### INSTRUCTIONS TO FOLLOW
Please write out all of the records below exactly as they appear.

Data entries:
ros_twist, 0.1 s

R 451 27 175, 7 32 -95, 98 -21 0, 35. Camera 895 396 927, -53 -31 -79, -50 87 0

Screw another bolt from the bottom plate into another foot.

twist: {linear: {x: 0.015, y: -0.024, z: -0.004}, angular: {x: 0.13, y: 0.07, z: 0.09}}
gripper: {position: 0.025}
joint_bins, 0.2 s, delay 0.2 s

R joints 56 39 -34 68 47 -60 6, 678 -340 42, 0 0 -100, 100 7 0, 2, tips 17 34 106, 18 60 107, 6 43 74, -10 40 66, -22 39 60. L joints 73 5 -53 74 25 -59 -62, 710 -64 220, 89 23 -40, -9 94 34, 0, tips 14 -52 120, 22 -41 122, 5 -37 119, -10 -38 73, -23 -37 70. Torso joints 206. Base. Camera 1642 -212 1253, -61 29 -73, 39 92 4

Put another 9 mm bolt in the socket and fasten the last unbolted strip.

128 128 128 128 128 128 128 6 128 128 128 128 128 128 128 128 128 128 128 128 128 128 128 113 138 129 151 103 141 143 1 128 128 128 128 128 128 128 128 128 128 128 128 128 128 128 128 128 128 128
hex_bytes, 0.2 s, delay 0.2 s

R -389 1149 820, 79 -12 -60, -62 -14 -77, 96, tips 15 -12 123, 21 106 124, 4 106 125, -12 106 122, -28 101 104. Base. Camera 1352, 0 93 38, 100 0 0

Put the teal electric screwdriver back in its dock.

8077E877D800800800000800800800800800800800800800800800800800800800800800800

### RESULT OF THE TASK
ros_twist, 0.1 s

R 451 27 175, 7 32 -95, 98 -21 0, 35. Camera 895 396 927, -53 -31 -79, -50 87 0

Screw another bolt from the bottom plate into another foot.

twist: {linear: {x: 0.015, y: -0.024, z: -0.004}, angular: {x: 0.13, y: 0.07, z: 0.09}}
gripper: {position: 0.025}
joint_bins, 0.2 s, delay 0.2 s

R joints 56 39 -34 68 47 -60 6, 678 -340 42, 0 0 -100, 100 7 0, 2, tips 17 34 106, 18 60 107, 6 43 74, -10 40 66, -22 39 60. L joints 73 5 -53 74 25 -59 -62, 710 -64 220, 89 23 -40, -9 94 34, 0, tips 14 -52 120, 22 -41 122, 5 -37 119, -10 -38 73, -23 -37 70. Torso joints 206. Base. Camera 1642 -212 1253, -61 29 -73, 39 92 4

Put another 9 mm bolt in the socket and fasten the last unbolted strip.

128 128 128 128 128 128 128 6 128 128 128 128 128 128 128 128 128 128 128 128 128 128 128 113 138 129 151 103 141 143 1 128 128 128 128 128 128 128 128 128 128 128 128 128 128 128 128 128 128 128
hex_bytes, 0.2 s, delay 0.2 s

R -389 1149 820, 79 -12 -60, -62 -14 -77, 96, tips 15 -12 123, 21 106 124, 4 106 125, -12 106 122, -28 101 104. Base. Camera 1352, 0 93 38, 100 0 0

Put the teal electric screwdriver back in its dock.

8077E877D800800800000800800800800800800800800800800800800800800800800800800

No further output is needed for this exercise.